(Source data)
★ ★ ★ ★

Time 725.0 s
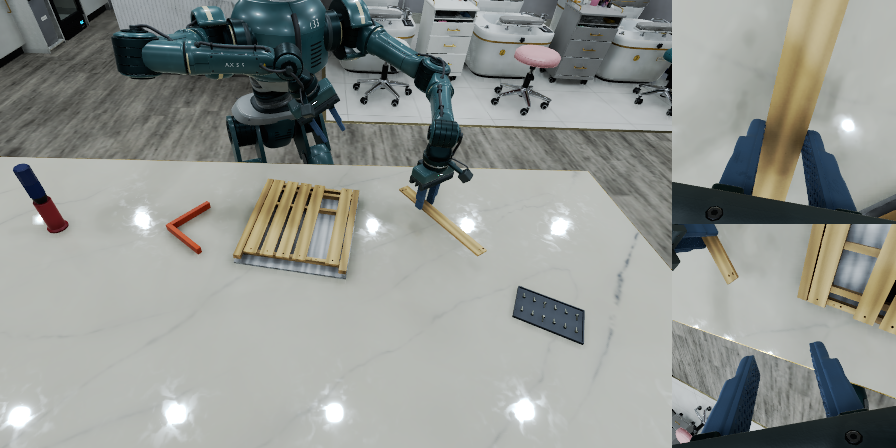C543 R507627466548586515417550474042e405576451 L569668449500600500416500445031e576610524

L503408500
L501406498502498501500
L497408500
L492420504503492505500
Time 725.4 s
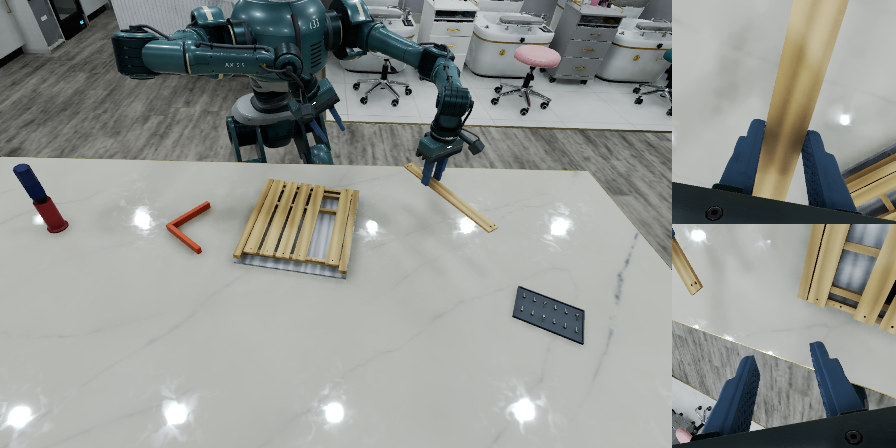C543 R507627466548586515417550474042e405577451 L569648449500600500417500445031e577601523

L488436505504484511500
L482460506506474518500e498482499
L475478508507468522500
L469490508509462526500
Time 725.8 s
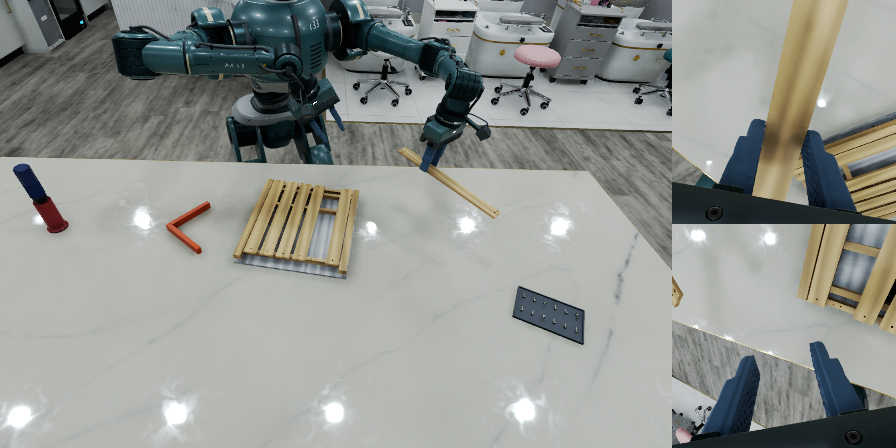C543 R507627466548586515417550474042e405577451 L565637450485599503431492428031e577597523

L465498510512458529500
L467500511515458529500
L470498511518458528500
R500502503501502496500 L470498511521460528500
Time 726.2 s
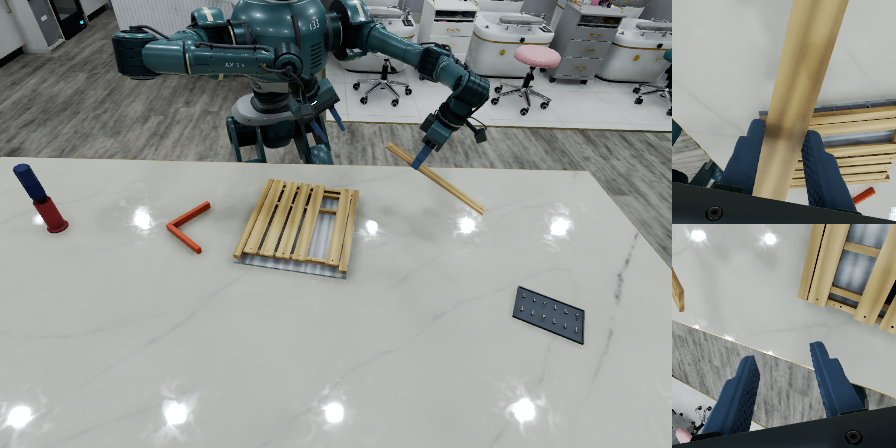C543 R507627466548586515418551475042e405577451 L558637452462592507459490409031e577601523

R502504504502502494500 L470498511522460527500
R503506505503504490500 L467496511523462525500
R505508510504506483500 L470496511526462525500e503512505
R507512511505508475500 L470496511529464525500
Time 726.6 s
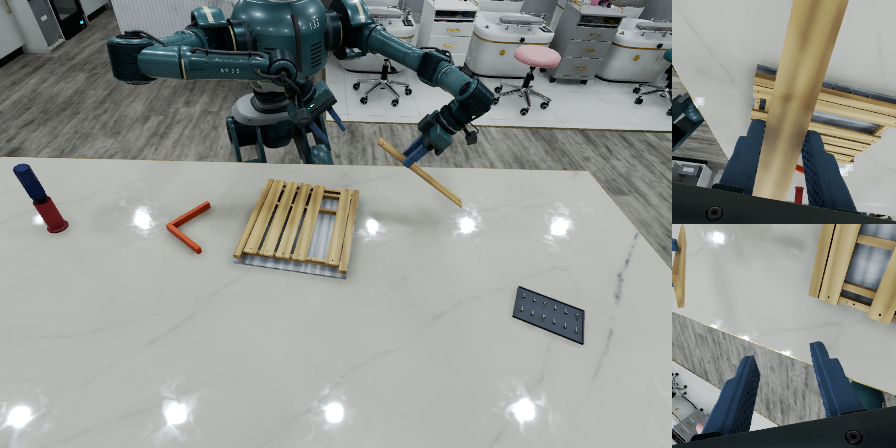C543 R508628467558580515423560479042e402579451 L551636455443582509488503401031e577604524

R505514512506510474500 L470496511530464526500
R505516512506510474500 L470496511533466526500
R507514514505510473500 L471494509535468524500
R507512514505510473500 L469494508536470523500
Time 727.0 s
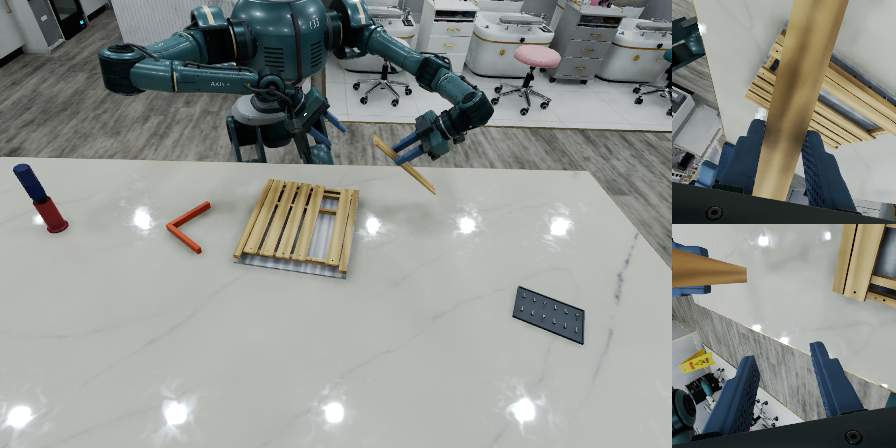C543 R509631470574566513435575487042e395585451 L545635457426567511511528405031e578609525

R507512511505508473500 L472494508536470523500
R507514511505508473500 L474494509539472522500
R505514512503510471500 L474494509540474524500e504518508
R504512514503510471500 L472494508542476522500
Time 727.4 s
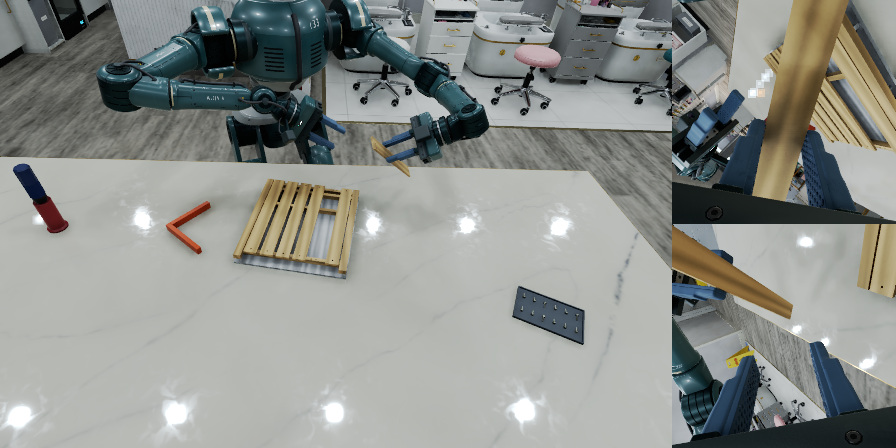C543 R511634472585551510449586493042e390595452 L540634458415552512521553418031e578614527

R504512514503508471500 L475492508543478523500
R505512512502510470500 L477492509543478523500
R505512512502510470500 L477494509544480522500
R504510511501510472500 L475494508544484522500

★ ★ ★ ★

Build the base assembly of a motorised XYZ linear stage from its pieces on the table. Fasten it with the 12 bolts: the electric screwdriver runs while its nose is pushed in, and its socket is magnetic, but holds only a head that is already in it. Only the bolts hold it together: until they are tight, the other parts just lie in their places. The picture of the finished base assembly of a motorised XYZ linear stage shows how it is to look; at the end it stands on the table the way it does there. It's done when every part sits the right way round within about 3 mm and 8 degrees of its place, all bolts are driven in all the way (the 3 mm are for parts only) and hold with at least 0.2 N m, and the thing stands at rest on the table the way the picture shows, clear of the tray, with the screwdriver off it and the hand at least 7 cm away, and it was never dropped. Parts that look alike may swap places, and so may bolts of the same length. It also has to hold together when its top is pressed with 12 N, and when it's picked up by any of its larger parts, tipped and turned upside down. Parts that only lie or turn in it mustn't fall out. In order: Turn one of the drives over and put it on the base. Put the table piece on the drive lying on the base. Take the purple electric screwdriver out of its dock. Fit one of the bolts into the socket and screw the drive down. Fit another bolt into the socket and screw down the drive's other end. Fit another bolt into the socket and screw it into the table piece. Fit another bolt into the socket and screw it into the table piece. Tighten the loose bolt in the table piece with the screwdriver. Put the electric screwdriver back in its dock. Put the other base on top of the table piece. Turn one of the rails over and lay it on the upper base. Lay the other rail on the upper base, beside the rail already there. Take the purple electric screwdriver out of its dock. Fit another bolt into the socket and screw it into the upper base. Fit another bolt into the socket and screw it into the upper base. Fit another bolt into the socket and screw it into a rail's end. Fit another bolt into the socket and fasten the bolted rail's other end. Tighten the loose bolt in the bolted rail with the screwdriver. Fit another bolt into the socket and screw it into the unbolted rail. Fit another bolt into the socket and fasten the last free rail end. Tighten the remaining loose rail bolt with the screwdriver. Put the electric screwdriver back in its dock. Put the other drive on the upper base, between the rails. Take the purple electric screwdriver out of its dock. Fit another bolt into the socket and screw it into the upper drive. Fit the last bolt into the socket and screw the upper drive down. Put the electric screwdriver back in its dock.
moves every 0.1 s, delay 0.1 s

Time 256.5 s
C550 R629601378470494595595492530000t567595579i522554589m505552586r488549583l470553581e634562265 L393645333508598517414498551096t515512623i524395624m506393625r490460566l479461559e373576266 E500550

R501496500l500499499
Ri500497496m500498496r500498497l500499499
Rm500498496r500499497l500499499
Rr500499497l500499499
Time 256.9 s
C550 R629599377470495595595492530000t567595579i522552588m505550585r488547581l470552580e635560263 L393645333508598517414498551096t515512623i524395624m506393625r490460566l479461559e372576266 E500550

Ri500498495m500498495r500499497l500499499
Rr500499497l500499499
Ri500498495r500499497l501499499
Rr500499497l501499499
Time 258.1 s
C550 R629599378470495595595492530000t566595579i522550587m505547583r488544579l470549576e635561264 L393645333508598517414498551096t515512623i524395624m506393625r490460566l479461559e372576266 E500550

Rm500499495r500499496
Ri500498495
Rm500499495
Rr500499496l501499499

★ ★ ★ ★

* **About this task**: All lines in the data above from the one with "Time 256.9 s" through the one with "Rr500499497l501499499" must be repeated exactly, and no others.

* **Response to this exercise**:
Time 256.9 s
C550 R629599377470495595595492530000t567595579i522552588m505550585r488547581l470552580e635560263 L393645333508598517414498551096t515512623i524395624m506393625r490460566l479461559e372576266 E500550

Ri500498495m500498495r500499497l500499499
Rr500499497l500499499
Ri500498495r500499497l501499499
Rr500499497l501499499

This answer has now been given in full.